Джину понравилась резкость нового командира, и «фруктовый салат» на груди Честертона тоже импонировал ему.

Он был благодарен капитану за поддержку в кабинете генерала, и ему вдруг захотелось сказать этому мужественному человеку что-то приятное.

— У вас, кажется, все имеющиеся в природе знаки отличия? — сказал он.

— Отсутствует почетная медаль конгресса. У нас ее пока что носит только один человек: Роджер Хью Донлон.

— Чем же он отличился?

— Говорят, это действительно отчаянный человек. Но главное — счастливчик. Среди мертвецов можно было бы подыскать и похрабрее… Я тоже счастливчик. Меня так и прозвали на фронте — Лакки — счастливчик. Так что, Джин, зовите меня Лакки.

Всю дорогу в машине Флойд молча смотрел в окно. Иногда он закрывал глаза, то ли думая о чем-то, то ли что-то припоминая. Он не дремал, а просто отключался.

На аэродроме незадолго до посадки командир неожиданно сухо произнес чуть ли не речь.

— Прыгать будем по шесть человек из двух люков. Этим достигается наименьшая площадь рассеивания. Если мы точно выйдем на ди-зи, — а наши летчики, как правило, на цель выходят точно, и нас не подведут данные зондирования и метеосводки, — разброс группы должен быть не больше, чем четыреста пятьдесят ярдов, и никто не угодит на деревья. На то, чтобы всем собраться, уйдет десять-пятнадцать минут.

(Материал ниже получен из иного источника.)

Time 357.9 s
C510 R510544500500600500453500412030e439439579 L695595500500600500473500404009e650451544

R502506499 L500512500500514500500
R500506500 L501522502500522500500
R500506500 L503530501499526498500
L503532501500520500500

— Вас понял, Лакки, — Джин подтянулся с тошнотворным, сосущим чувством, впервые ощутив дыхание опасности.

— Вы, надеюсь, тренировались в прыжках на деревья?

— Нам случалось прыгать.

— Удовольствие не из приятных?

— Чего уж там…

— Что говорят ребята?

— Сидят на пятисотфунтовых бомбах и ждут посадки.

— Они о чем-то вас спрашивали?

— Их смутило арктическое белье, выданное перед полетом.

— Кто из них самый храбрый?

— Думаю, что Бастер — Бак Вуд.

— А самый надежный?

— Берди… Стиллберд.

— Долговязый такой… Левое плечо тянет?

— У вас наметанный глаз.

К ним подошел бортмеханик.

— Все в ажуре, сэр.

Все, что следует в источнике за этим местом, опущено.